When I run repeated wget IP:PORT
against just the node's internal IP and the desired node port that serves, we will see bad request several times and eventually, a failed: Connection refused
Whereas when I run a request just against the Pod IP and Port, I can not get this connection refused.
Example wget output
Fail:
wget ip.ap-southeast-2.compute.internal:30102
--2020-06-26 01:15:31-- http://ip.ap-southeast-2.compute.internal:30102/
Resolving ip.ap-southeast-2.compute.internal (ip.ap-southeast-2.compute.internal)... 10.1.95.3
Connecting to ip.ap-southeast-2.compute.internal (ip.ap-southeast-2.compute.internal)|10.1.95.3|:30102... failed: Connection refused.
Success:
wget ip.ap-southeast-2.compute.internal:30102
--2020-06-26 01:15:31-- http://ip.ap-southeast-2.compute.internal:30102/
Resolving ip.ap-southeast-2.compute.internal (ip.ap-southeast-2.compute.internal)... 10.1.95.3
Connecting to ip.ap-southeast-2.compute.internal (ip.ap-southeast-2.compute.internal)|10.1.95.3|:30102... connected.
HTTP request sent, awaiting response... 400 Bad Request
2020-06-26 01:15:31 ERROR 400: Bad Request.
In the logs on the NGINX service, we don't see the connection refused the request, whereas we do see the other BAD REQUEST ones.
I have read about several issues regarding kube-proxy
and I am interested in other insights to improve this situation.
eg: https://github.com/kubernetes/kubernetes/issues/38456
Any help much appreciated.
Kubernetes Template
##
# Main nginx deployment.
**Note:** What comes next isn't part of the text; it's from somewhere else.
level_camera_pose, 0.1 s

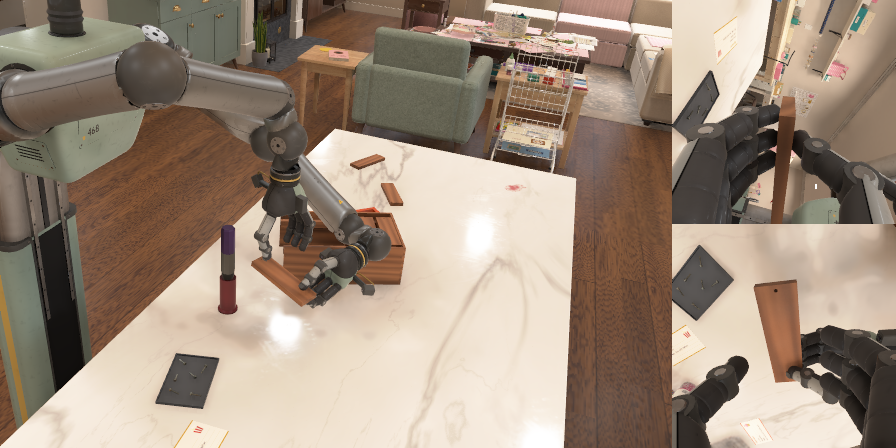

Requires updated tag potentially for
# docker image
##
---
apiVersion: apps/v1 # for versions before 1.9.0 use apps/v1beta2
kind: Deployment
metadata:
name: nginx-lua-ssl-deployment
labels:
service: https-custom-domains
spec:
selector:
matchLabels:
app: nginx-lua-ssl
replicas: 5
template:
metadata:
labels:
app: nginx-lua-ssl
service: https-custom-domains
spec:
containers:
- name: nginx-lua-ssl
image: "0000000000.dkr.ecr.ap-southeast-2.amazonaws.com/lua-resty-auto-ssl:v0.NN"
imagePullPolicy: Always
ports:
- containerPort: 8080
- containerPort: 8443
- containerPort: 8999
envFrom:
- configMapRef:
name: https-custom-domain-conf
##
# Load balancer which manages traffic into the nginx instance
# In aws, this uses an ELB (elastic load balancer) construct
##
---
apiVersion: v1
kind: Service
metadata:
annotations:
service.beta.kubernetes.io/aws-load-balancer-type: nlb
name: nginx-lua-load-balancer
labels:
service: https-custom-domains
spec:
ports:
- name: http
port: 80
targetPort: 8080
- name: https
port: 443
targetPort: 8443
externalTrafficPolicy: Local
selector:
app: nginx-lua-ssl
type: LoadBalancer
In the end this issue was caused by a Pod incorrectly configured such that the load balancer routing traffic to it:
selector:
matchLabels:
app: redis-cli
There were 5 nginx pods correctly receiving traffic and one utility Pod incorrectly receiving traffic and responding by refusing the connection as you would expect.
Thanks for responses.